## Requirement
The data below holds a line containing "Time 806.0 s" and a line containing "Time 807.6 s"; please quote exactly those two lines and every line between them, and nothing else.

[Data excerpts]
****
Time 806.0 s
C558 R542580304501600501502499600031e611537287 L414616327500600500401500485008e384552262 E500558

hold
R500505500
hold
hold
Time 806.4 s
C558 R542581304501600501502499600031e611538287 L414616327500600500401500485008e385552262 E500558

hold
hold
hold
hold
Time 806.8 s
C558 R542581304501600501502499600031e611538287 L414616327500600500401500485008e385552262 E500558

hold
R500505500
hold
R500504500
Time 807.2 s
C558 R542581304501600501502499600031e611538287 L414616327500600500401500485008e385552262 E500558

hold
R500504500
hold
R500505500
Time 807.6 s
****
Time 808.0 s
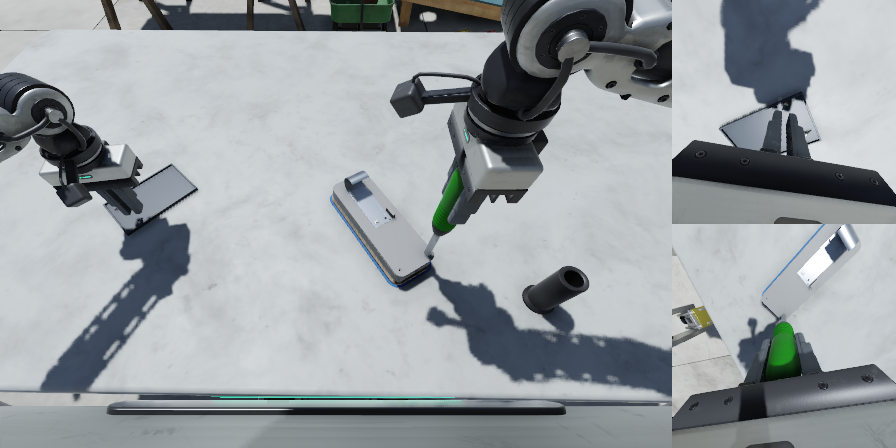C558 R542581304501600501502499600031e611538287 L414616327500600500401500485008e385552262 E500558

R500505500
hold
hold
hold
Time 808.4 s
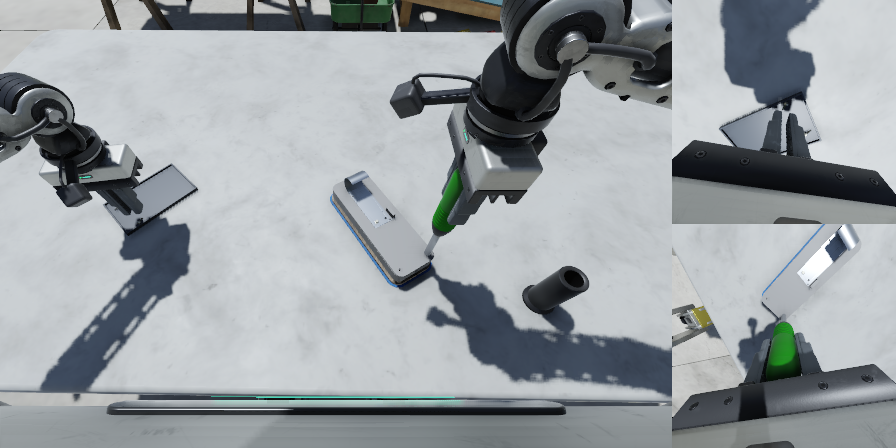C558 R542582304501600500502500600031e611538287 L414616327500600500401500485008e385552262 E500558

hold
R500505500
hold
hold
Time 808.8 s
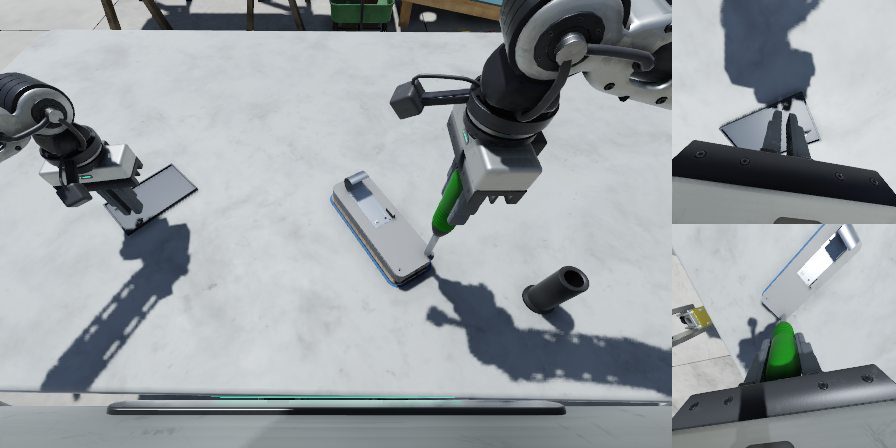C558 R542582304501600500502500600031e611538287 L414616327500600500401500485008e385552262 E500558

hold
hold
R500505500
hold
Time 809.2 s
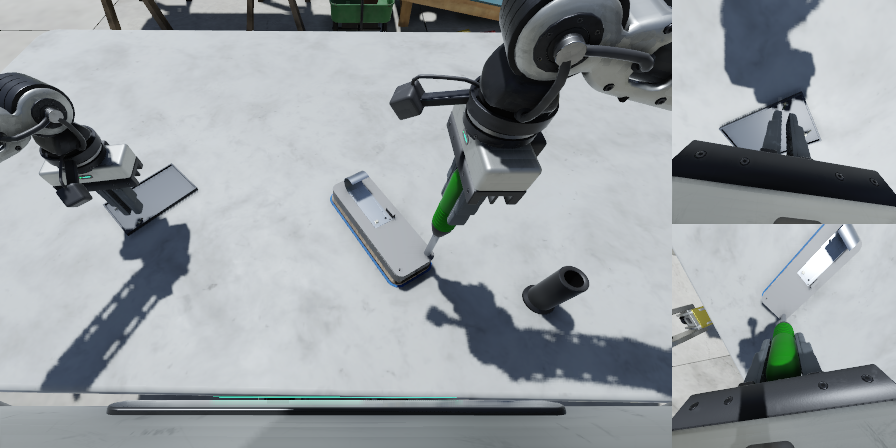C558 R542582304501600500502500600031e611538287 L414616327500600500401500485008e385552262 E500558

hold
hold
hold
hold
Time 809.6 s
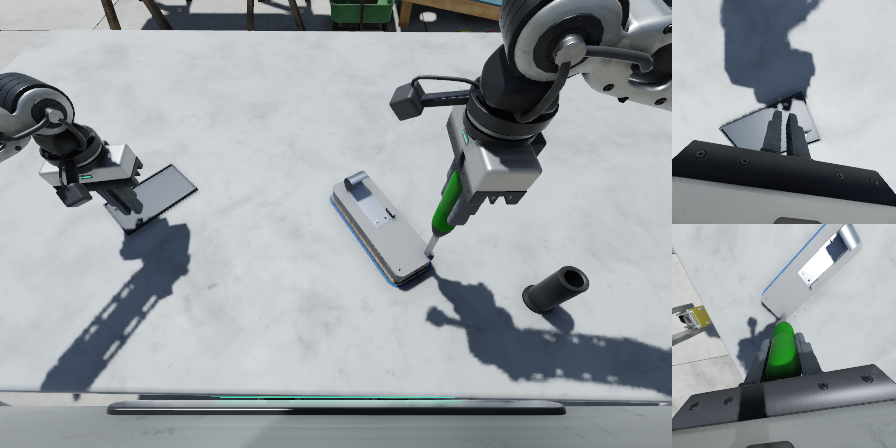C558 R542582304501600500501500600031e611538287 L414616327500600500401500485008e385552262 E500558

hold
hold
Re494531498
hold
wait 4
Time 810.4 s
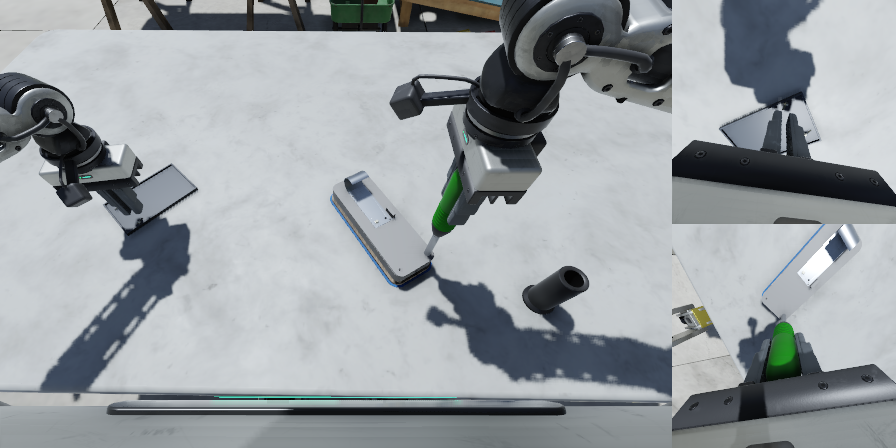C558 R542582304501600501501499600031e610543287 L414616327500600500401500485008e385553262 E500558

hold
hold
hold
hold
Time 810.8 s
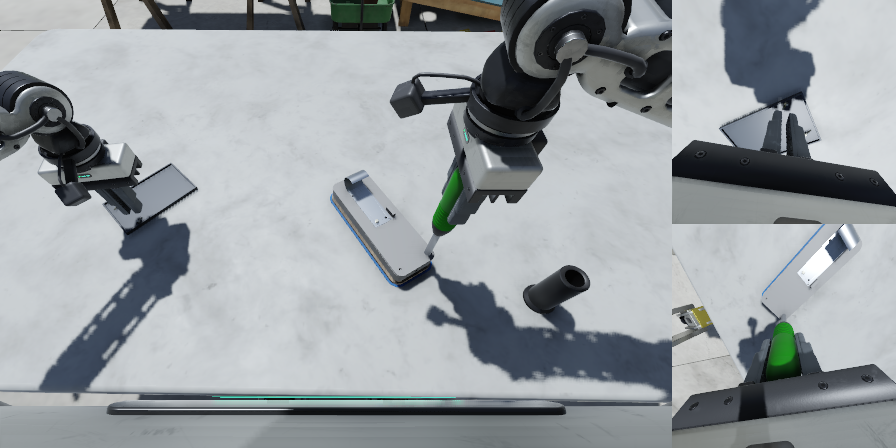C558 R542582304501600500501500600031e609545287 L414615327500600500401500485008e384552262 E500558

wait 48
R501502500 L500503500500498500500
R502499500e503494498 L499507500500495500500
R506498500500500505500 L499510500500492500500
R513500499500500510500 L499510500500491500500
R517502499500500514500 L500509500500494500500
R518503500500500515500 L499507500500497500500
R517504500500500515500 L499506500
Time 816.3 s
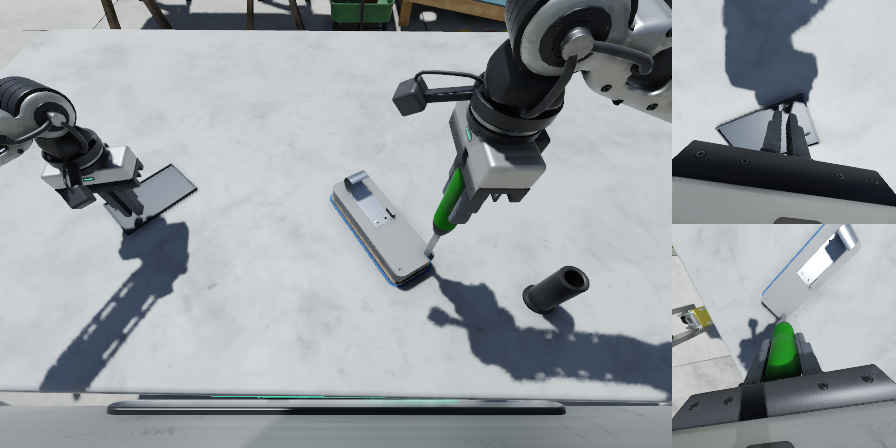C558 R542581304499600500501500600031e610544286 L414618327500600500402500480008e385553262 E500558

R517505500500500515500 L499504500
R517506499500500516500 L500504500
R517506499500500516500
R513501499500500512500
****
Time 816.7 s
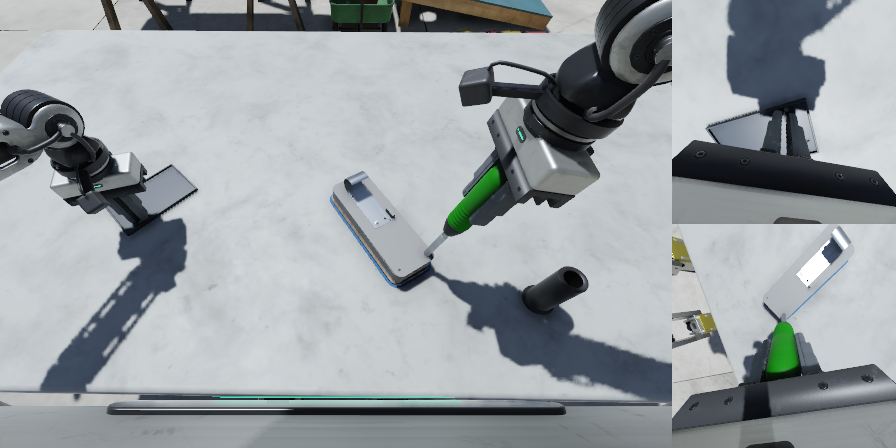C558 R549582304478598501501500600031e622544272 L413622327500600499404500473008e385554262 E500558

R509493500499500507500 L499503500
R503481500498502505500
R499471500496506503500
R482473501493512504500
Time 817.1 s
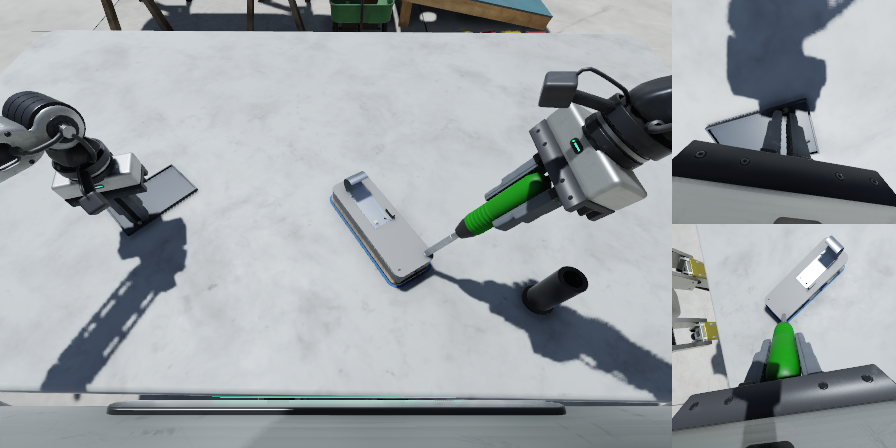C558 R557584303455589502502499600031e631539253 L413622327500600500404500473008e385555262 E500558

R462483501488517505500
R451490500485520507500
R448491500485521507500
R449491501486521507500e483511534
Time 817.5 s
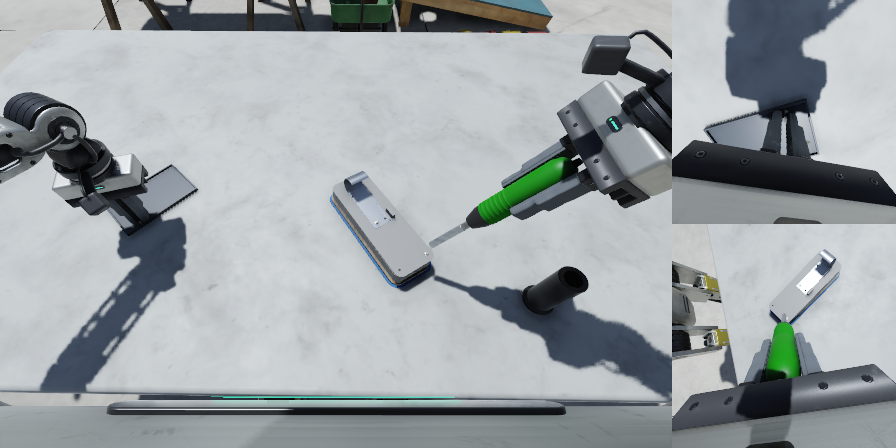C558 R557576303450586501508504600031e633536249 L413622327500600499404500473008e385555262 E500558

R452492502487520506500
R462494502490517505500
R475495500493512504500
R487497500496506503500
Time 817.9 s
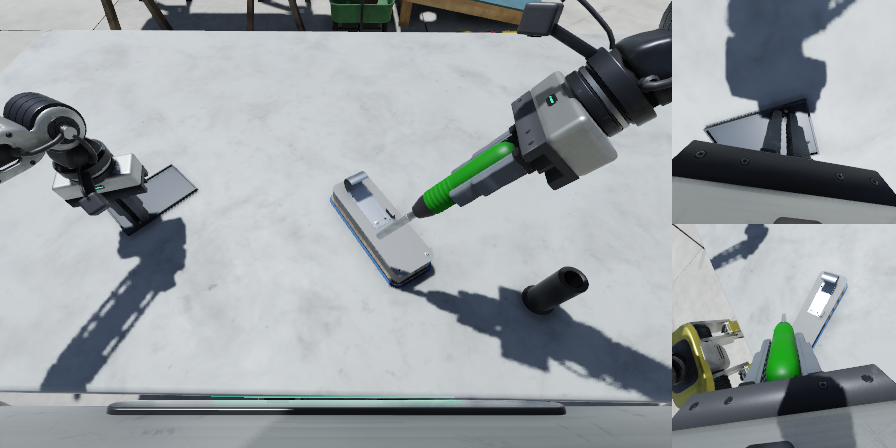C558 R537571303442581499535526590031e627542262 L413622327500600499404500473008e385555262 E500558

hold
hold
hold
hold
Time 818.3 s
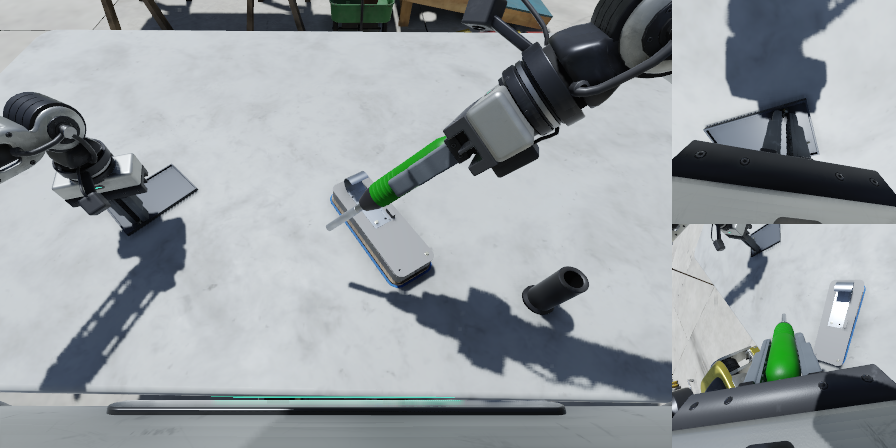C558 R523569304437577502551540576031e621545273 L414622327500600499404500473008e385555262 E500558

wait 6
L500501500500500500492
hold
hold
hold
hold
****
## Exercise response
Time 806.0 s
C558 R542580304501600501502499600031e611537287 L414616327500600500401500485008e384552262 E500558

hold
R500505500
hold
hold
Time 806.4 s
C558 R542581304501600501502499600031e611538287 L414616327500600500401500485008e385552262 E500558

hold
hold
hold
hold
Time 806.8 s
C558 R542581304501600501502499600031e611538287 L414616327500600500401500485008e385552262 E500558

hold
R500505500
hold
R500504500
Time 807.2 s
C558 R542581304501600501502499600031e611538287 L414616327500600500401500485008e385552262 E500558

hold
R500504500
hold
R500505500
Time 807.6 s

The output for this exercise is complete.